Разгоряченный хмелем оружничий кричал за соседним столом:
— У нас богатый людин жертвует на церковь, а не засевает поле золотыми! А хошь и серебром! Да, тоже есь! Да, всяки есь людие! А токмо никто у нас мотовство в добродетель еще не возвел и не бает, што по-Божьи деет, егда народное добро тратит на утехи плотские! У нас боярин чем богат? Оружием! Коньми, кметями — то все для ради обороны родной земли надобно! Ну, в праздники наденет дорогой охабень, дак и смерд, поди, вона, женка иная: в жемчугах и парче, боярыне не уступит! А все одно: крошки со стола — в рот! Куска хлеба не кинем наземь! А ежели когда с нами такое содеет — пропадем!

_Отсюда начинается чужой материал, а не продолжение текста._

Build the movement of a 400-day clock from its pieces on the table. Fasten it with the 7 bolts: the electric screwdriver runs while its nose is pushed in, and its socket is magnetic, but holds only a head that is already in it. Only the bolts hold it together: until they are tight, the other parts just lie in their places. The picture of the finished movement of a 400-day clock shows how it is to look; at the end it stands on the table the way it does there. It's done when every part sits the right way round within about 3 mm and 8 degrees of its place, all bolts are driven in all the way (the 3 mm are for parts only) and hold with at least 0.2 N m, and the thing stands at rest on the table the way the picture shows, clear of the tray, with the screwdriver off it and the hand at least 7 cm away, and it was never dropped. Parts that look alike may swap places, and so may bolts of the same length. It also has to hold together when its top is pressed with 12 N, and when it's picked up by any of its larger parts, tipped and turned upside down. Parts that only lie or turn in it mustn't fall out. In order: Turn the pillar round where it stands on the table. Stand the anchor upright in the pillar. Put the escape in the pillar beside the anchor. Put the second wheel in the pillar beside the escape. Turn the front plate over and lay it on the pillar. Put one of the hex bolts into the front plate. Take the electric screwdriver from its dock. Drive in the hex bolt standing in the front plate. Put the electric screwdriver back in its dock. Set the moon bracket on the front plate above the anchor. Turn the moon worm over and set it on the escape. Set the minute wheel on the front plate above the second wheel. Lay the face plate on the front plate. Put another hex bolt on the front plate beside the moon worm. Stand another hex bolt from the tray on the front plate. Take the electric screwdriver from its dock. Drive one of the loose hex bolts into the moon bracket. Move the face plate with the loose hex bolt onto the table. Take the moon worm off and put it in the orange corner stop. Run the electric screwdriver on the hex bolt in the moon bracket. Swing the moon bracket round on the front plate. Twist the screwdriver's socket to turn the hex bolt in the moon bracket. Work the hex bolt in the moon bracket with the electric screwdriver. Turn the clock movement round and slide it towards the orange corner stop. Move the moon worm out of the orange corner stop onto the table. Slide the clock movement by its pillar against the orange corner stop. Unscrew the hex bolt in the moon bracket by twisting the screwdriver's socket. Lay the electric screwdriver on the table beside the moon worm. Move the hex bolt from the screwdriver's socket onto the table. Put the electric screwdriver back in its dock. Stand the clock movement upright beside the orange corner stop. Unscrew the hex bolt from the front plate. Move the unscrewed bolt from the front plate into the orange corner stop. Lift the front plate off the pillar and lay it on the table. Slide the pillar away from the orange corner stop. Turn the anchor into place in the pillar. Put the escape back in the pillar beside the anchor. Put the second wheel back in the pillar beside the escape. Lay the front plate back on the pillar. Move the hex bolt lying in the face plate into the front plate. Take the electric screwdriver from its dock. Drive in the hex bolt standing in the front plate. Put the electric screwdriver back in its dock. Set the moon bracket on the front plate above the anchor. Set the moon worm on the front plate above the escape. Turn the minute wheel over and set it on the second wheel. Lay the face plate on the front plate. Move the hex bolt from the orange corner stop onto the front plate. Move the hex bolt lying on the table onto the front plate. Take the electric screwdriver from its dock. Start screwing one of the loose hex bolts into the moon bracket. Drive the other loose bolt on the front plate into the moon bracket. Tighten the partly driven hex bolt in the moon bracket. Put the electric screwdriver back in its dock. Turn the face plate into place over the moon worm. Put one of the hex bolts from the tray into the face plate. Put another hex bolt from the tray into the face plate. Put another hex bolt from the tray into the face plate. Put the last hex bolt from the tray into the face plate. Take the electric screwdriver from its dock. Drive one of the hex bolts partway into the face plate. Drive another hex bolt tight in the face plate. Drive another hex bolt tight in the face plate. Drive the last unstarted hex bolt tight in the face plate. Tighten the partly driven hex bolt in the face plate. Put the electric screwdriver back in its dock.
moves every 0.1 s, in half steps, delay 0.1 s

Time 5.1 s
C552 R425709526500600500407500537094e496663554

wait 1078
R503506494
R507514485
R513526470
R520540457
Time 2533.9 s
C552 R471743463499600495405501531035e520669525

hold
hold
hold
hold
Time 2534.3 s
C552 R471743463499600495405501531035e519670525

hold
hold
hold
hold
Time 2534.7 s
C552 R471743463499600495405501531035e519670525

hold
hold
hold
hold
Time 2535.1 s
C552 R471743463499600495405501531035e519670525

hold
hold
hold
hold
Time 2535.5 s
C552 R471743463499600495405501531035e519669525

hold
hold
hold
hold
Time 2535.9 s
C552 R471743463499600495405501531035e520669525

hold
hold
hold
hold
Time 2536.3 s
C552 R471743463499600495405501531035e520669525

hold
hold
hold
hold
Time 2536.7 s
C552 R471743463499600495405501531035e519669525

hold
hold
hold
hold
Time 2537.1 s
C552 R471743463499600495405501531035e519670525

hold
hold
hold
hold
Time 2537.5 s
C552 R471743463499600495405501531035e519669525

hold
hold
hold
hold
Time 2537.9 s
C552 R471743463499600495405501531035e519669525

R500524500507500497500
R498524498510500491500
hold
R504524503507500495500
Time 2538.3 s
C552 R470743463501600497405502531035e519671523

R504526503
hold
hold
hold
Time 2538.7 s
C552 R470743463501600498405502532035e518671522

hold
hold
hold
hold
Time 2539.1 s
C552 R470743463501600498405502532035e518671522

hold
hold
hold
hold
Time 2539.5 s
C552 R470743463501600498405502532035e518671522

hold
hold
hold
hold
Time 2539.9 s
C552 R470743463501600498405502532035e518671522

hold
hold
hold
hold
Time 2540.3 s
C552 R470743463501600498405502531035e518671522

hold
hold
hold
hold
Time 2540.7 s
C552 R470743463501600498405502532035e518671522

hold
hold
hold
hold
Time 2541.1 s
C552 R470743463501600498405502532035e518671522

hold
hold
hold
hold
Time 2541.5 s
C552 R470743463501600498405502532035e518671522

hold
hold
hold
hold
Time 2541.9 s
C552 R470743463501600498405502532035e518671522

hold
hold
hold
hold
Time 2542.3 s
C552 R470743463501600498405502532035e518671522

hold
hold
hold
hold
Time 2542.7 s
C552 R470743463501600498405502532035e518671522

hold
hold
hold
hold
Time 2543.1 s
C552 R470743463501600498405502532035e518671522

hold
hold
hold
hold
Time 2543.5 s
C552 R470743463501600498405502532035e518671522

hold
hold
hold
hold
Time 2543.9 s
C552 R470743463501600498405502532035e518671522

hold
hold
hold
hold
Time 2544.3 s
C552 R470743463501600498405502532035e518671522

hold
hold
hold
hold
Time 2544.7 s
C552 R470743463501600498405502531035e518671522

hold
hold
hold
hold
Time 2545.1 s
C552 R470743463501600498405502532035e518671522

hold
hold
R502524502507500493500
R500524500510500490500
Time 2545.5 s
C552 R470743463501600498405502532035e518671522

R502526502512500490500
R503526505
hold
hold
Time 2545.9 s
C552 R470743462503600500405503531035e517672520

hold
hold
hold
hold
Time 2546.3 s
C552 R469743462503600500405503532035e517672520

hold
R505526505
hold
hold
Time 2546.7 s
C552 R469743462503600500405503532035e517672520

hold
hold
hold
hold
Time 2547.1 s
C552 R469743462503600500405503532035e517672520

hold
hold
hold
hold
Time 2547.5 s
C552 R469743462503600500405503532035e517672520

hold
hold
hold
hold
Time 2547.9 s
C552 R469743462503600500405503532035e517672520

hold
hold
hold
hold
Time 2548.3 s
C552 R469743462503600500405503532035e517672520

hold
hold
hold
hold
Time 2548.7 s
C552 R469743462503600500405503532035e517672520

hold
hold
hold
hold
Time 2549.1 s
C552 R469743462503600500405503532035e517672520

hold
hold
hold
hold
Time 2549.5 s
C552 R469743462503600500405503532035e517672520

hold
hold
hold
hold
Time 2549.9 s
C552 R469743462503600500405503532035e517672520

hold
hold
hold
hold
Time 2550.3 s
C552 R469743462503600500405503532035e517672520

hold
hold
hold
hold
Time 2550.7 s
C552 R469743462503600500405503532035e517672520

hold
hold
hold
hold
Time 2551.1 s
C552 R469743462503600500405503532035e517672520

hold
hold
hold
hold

Казначей с несколькими кметями обсели Александра Минича, тут шел разговор о воспитании:
— Нет, ты посуди сам! Ежели у их отрока малого из шляхетского роду за рубеж, ко франкам там, тевтонам али фрягам отошлют, и он в ихнем знатном доме пажом, слугою, по-нашему, несколько летов прослужит, а после оруженосцем у рыцаря тово, еще летов семь — десять, дак и речь родную забудет, поди! Уже не станет и знать, как в родимой-то Польше еговые смерды живут! А после цепь золотую на шею взденет, ежели стал рыцарем, да золотыми поля будет засевать али там, по посольскому делу, драгие камни с платья терять понарошку: подбирайте, мол! Видели мы, как ихние простые паненки-то живут, серебра и того нету в доме! Коли б знатный…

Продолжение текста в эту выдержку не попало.